The future of cancer cell and gene therapies is in collaboration

Regardless of the specific approaches used to advance cell and gene therapies for cancer, one thing is critical for bringing these lifesaving therapies to patients: collaboration.

“Enabling our cell and gene therapy customers to discover, develop, and scale the manufacturing of safe and effective therapies is at the heart of what we do at Thermo Fisher Scientific,” says Betty Woo, Ph.D., Vice President of Cell, Gene and Advanced Therapies at Thermo Fisher Scientific. “I can’t reiterate enough how essential collaboration is in achieving our common goal of reaching patients in need.”

Brady echoes Woo’s sentiments: “Our goal is to get more therapies to patients more quickly, to improve the lives of cancer patients.”

Thermo Fisher Scientific and MaxCyte are just two examples of the many instrument and reagent companies that are adopting a more collaborative and innovative approach to supporting cell and gene therapy research and development.
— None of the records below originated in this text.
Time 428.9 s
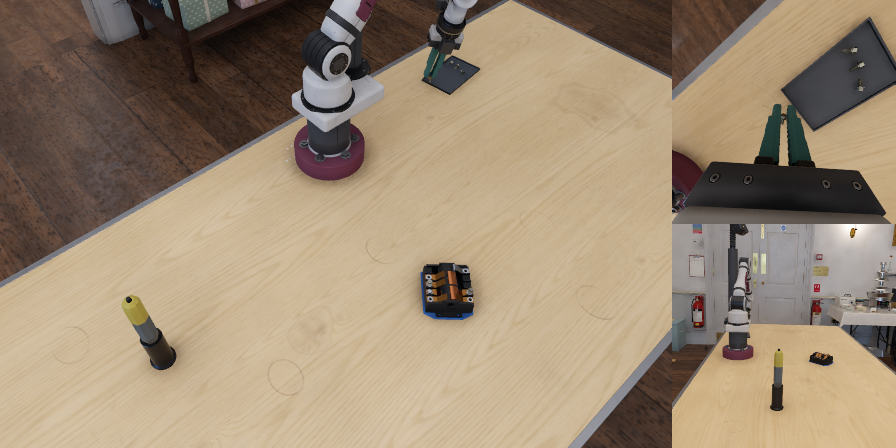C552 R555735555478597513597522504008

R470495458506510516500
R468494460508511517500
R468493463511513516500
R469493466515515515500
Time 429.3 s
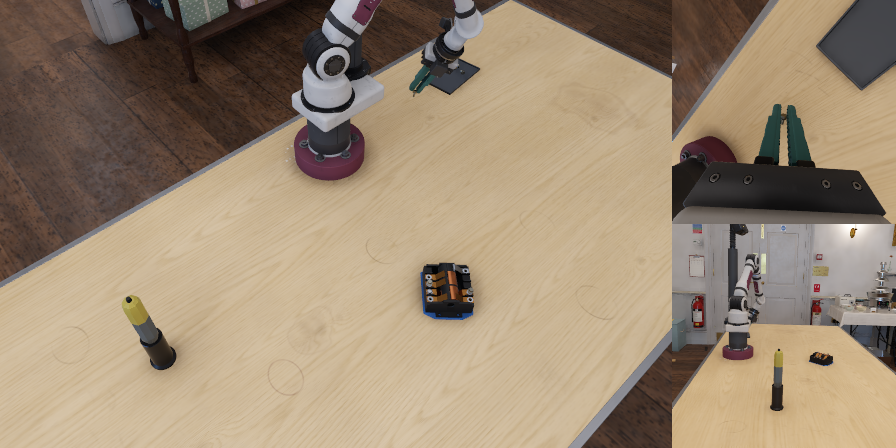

And while each company may reach their goals in slightly different ways, one thing is clear—their efforts are working.

“The biggest ‘secret sauce,’ and it isn’t much of a secret, is being transparent and communicating, collaborating, and partnering. We work with our customers and we allow them to develop the products with us through the entire developmental process. That’s the biggest thing that helps our products succeed, because it eliminates the guesswork; we don’t have to guess what they need, they tell us what they need along the way and we mold it to them,” explains Zynda, summing up the approach that will enable the development of the next wave of cancer therapies.